Money Store Sale: Huge Payday for Founding Family

Twenty-five years ago Alan Turtletaub founded Money Store with $18,650 in seed money he borrowed from his partner's sister.

Last week the Turtletaub family's stake in selling the company to First Union Corp. was estimated at $710 million. Alan's son Marc, chief executive of the company, is now worth over half a billion dollars.

Money Store may be the most spectacular rags-to-riches story in the specialty finance sector. The Turtletaubs identified a market and single- mindedly targeted it with television advertising, making their company a household name.

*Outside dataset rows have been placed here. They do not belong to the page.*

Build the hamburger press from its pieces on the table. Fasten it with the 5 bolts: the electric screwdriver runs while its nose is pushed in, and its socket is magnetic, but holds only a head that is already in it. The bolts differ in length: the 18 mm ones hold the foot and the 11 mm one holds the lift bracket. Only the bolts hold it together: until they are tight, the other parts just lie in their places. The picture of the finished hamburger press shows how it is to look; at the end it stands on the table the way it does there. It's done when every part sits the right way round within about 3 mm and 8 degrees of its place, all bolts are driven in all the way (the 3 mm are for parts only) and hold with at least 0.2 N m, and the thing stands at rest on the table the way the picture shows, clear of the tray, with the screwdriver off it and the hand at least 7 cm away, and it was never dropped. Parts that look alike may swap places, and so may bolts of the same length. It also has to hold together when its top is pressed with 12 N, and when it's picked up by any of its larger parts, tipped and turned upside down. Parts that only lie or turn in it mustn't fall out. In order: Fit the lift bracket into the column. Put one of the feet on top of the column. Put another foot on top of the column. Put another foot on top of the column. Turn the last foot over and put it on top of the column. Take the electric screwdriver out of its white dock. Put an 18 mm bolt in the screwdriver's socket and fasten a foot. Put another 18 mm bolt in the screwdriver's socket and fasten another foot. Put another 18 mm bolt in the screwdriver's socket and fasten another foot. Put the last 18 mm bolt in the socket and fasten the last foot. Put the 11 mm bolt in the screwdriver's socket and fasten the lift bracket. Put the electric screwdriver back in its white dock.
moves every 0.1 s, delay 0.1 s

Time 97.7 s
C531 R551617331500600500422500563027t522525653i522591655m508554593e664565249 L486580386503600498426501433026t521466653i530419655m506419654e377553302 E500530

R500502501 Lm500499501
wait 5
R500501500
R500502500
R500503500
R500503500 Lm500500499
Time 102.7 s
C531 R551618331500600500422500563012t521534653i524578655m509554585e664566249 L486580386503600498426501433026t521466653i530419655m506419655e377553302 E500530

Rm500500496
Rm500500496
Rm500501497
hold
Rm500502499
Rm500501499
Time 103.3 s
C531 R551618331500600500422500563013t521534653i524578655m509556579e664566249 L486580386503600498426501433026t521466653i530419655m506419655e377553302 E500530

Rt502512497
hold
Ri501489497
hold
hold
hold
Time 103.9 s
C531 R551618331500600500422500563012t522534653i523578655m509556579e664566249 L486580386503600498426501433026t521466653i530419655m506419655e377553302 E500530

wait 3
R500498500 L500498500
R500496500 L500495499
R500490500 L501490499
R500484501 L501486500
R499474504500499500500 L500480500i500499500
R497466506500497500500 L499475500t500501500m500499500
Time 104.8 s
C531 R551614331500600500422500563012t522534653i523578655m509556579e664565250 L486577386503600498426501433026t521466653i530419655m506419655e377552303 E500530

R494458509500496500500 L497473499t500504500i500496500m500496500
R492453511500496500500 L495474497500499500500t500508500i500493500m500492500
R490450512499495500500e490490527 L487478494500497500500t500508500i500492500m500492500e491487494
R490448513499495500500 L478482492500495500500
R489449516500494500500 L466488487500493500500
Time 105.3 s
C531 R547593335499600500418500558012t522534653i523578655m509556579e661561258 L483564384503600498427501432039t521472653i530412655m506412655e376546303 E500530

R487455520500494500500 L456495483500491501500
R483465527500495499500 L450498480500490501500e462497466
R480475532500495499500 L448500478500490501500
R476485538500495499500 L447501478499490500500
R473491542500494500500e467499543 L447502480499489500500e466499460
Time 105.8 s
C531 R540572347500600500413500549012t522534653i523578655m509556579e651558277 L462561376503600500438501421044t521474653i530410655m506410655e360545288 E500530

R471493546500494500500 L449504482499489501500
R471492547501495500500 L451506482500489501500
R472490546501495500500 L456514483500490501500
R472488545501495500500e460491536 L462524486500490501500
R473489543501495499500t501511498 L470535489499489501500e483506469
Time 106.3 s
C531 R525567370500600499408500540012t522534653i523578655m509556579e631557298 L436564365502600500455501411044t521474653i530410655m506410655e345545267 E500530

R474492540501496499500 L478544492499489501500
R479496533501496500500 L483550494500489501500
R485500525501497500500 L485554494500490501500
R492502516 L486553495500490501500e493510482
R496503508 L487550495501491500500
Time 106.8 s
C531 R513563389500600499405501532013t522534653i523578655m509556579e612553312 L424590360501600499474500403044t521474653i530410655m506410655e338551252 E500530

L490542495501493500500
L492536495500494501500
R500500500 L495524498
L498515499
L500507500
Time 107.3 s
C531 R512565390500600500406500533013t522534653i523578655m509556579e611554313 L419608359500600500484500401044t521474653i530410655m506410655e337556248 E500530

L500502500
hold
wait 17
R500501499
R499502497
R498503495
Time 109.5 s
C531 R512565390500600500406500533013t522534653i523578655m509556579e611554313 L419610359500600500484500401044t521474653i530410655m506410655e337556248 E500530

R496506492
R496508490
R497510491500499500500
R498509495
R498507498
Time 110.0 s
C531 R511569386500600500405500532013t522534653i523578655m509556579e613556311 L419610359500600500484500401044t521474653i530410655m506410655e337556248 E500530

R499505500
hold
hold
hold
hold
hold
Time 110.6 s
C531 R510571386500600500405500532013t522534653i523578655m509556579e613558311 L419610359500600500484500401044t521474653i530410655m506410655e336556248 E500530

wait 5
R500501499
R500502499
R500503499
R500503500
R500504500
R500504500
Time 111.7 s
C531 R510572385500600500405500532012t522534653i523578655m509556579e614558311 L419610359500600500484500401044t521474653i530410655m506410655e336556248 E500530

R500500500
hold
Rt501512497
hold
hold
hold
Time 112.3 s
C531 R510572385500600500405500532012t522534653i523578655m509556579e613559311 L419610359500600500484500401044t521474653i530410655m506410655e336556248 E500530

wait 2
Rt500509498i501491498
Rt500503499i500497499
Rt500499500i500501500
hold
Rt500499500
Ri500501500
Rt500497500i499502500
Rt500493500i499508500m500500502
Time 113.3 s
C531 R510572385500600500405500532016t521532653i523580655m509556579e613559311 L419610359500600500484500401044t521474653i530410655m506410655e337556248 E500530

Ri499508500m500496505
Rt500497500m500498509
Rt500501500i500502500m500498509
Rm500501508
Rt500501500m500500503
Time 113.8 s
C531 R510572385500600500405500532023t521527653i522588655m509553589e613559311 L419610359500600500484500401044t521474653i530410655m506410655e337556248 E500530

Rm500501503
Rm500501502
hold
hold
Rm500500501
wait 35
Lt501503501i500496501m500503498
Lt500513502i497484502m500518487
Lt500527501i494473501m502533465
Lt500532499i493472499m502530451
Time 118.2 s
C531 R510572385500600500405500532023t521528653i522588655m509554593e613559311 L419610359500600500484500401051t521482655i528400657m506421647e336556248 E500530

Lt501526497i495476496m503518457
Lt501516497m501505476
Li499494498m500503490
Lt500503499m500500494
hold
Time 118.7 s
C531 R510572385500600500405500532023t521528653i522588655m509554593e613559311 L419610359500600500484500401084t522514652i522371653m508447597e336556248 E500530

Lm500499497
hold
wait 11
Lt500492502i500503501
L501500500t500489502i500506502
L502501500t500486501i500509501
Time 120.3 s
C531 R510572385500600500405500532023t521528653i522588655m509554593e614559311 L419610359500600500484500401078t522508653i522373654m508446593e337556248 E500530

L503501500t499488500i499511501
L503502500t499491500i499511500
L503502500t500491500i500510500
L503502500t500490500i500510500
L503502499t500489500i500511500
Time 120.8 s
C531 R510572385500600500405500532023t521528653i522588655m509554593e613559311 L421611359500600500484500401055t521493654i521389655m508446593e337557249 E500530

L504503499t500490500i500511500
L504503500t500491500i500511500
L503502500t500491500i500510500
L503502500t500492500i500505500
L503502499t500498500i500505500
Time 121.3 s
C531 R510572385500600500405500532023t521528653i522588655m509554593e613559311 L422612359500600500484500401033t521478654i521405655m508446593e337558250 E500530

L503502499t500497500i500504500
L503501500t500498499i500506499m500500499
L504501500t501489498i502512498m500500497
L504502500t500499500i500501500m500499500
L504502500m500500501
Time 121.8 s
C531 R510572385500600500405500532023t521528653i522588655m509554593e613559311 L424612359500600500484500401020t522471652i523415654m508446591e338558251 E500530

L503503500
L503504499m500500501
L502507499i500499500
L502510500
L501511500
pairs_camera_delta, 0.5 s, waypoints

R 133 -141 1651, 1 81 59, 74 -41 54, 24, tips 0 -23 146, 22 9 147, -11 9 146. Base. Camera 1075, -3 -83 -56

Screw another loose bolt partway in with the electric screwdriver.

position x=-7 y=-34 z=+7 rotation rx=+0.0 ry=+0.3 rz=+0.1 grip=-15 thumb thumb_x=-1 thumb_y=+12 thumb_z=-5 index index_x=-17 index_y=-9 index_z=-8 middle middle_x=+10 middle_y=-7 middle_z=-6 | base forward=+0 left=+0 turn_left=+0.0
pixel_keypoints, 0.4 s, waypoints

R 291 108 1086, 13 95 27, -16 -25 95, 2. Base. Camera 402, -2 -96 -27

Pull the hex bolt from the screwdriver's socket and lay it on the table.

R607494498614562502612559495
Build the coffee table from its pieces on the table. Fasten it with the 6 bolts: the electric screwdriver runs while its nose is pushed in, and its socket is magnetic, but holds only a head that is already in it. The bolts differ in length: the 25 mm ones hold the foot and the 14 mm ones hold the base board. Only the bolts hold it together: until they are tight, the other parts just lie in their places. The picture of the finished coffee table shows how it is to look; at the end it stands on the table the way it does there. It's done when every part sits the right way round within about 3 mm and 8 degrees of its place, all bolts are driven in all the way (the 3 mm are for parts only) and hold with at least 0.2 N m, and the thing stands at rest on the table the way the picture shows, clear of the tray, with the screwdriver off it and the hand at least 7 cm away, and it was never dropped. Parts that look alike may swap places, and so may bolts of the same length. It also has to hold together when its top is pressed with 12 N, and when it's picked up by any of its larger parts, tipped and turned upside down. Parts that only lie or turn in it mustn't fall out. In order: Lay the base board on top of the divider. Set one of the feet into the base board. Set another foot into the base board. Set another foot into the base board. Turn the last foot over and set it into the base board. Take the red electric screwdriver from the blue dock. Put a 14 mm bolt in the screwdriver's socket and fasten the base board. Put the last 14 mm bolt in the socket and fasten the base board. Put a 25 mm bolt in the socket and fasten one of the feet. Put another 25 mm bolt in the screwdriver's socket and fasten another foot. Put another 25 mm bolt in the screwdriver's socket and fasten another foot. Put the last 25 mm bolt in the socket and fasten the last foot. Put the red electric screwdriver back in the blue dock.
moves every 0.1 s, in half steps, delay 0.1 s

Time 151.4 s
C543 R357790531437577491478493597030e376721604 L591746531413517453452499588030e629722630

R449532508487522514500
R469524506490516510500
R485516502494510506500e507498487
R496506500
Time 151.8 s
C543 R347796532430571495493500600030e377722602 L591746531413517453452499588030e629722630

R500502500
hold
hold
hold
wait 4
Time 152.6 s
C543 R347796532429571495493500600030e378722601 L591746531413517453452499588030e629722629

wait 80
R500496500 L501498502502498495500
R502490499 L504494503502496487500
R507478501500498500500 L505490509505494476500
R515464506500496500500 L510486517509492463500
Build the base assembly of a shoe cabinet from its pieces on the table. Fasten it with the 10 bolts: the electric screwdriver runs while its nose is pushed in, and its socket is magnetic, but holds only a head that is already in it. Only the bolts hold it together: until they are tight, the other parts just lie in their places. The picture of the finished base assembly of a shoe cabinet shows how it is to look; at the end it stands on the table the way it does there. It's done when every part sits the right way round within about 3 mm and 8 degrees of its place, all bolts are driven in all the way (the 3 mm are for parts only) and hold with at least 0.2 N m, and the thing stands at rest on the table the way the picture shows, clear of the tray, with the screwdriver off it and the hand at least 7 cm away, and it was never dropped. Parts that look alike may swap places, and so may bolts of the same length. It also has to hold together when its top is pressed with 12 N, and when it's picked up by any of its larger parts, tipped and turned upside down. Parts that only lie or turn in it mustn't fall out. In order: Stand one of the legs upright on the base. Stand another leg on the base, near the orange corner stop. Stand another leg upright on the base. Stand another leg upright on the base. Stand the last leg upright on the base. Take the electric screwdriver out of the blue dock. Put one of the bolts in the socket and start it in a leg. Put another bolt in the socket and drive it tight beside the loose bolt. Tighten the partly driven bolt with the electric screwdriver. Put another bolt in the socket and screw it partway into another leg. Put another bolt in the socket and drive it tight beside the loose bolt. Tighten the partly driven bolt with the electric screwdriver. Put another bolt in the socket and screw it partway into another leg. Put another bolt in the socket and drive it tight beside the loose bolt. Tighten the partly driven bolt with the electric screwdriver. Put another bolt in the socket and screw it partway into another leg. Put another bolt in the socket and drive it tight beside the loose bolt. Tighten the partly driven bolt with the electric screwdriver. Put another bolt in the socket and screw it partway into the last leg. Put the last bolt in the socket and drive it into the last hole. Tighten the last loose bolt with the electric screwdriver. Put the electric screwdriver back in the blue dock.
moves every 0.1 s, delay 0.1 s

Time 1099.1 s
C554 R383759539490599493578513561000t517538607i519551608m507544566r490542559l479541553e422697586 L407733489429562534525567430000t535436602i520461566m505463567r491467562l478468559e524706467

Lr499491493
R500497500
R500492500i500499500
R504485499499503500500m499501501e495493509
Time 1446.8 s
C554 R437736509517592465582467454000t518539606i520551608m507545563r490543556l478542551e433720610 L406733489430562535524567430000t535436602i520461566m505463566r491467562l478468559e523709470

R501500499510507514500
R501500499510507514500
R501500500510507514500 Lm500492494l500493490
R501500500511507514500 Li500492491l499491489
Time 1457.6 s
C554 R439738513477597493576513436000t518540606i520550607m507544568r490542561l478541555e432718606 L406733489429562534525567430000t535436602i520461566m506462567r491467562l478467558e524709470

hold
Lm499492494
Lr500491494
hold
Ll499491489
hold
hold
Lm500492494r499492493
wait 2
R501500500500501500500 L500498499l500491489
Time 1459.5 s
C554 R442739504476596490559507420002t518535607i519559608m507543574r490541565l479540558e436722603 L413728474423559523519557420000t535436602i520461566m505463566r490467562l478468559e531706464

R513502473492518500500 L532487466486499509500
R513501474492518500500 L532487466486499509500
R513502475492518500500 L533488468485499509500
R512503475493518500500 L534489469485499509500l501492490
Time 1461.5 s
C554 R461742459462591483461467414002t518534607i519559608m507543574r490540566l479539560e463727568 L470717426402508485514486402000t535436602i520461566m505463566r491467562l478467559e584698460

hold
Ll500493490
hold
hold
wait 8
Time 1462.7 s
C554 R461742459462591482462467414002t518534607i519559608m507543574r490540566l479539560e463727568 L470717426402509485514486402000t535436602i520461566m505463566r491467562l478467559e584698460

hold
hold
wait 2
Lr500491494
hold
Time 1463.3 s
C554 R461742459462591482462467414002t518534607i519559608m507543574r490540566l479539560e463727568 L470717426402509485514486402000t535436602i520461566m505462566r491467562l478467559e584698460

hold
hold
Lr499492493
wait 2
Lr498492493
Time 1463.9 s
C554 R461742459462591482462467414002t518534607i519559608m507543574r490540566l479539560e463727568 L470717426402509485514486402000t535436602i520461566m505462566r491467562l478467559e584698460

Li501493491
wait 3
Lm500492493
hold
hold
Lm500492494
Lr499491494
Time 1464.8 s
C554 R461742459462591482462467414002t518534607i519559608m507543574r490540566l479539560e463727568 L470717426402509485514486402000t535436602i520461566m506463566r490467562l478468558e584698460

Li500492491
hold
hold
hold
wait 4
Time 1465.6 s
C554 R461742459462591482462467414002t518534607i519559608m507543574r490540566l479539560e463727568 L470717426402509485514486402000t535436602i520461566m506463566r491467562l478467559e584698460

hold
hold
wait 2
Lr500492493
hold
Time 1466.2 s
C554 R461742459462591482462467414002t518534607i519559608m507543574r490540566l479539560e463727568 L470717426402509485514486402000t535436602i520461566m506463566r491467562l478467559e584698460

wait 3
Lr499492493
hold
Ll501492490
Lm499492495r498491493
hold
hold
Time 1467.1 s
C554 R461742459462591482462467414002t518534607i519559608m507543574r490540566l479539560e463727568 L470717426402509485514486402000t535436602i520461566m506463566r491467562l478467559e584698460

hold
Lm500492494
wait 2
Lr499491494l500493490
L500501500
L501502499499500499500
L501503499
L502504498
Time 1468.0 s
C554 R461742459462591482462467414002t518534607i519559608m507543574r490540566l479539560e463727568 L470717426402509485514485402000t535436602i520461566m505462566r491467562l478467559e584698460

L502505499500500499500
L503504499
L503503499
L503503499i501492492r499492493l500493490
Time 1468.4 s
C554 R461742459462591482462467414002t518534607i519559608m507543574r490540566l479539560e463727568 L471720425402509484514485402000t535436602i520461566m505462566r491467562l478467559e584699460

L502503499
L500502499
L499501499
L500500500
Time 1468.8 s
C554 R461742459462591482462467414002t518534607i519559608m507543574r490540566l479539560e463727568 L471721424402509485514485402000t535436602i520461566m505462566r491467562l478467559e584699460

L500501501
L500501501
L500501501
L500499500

"Talk to your mother about this business," said E. Reilly Tierney, a Fox-Pitt, Kelton analyst. "The only company she'll know is the Money Store."

That notoriety, built most memorably in a series of ads featuring former Yankee shortstop Phil Rizzuto, is the real reason that the company was picked up by a big bank, analysts say. "First Union is buying a brand name," Mr. Tierney said. "It's a unique animal."

Once Money Store had established an identity, the Turtletaubs successfully diversified into other related lines of business, most notably student and Small Business Administration lending. This earned the company respect and imitation from peers.

"First Union really got a jewel," said J. Terrell Brown, chief executive of United Companies, Baton Rouge.

The only other home equity company to be bought by a bank in recent years used much the same strategy to build its name recognition.

Champion Mortgage-renowned throughout the Northeast for its ads featuring founder Joseph Goryeb, and the tag line "When your bank says no, Champion says yes,"-was purchased last April by KeyCorp for $200 million.

The speciality finance sector is littered with little guys who made it big.

Brian Chisick started First Alliance Capital Corp., Irvine, Calif., in 1967 with $5,000, saved "a nickel here, a nickel there," he said. At that time, the industry was "full of little old men who didn't know a thing about sales and took great delight in turning everyone down."

Mr. Chisick, a former office machine salesman, turned his promotion savvy to second-mortgage sales. Now First Alliance is a publicly traded company with a $188 million market cap. If First Alliance sold for a premium similar to that for Money Store, Mr. Chisick's stake would be worth more than $90 million.

And Gary Judis started Capitol Home Loan Co. with a $1,600 investment in 1967, and merged it into Aames Financial Corp. At its peak, the company was a publicly traded lender with a $1 billion market cap. Mr. Judis left the company last year, after cashing in millions in stock options.

But don't look for all these companies to command high prices if they are sold, Mr. Tierney cautioned. Money Store's valuation of 14.3 times earnings should serve as a ceiling for the sector, he said, because no other company demonstrates the same level of franchise value.

The Turtletaub family never really intended to cash in. Four years ago, Marc Turtletaub told American Banker, "I want us to be like GE Capital."

But since then, the company, and the sector, have taken some hits. Last year Money Store lost the advertising director responsible for a much- lauded ad campaign featuring Jim Palmer, to FirstPlus Financial. Its start- up subprime auto division faltered, the head of the unit quit, and then Money Store shut it down-a blow that Marc Turtletaub took especially hard, investors said.

And early this year subprime lenders' stock prices plummeted because of fears of inflated earnings. Money Store was trading last week at half of its 52-week high.

In fact, some speculate that the Turtletaubs' best move to date was their decision to sell while banks were still interested in the sector.

Said one investor: "The smartest thing they've ever done may be selling out now."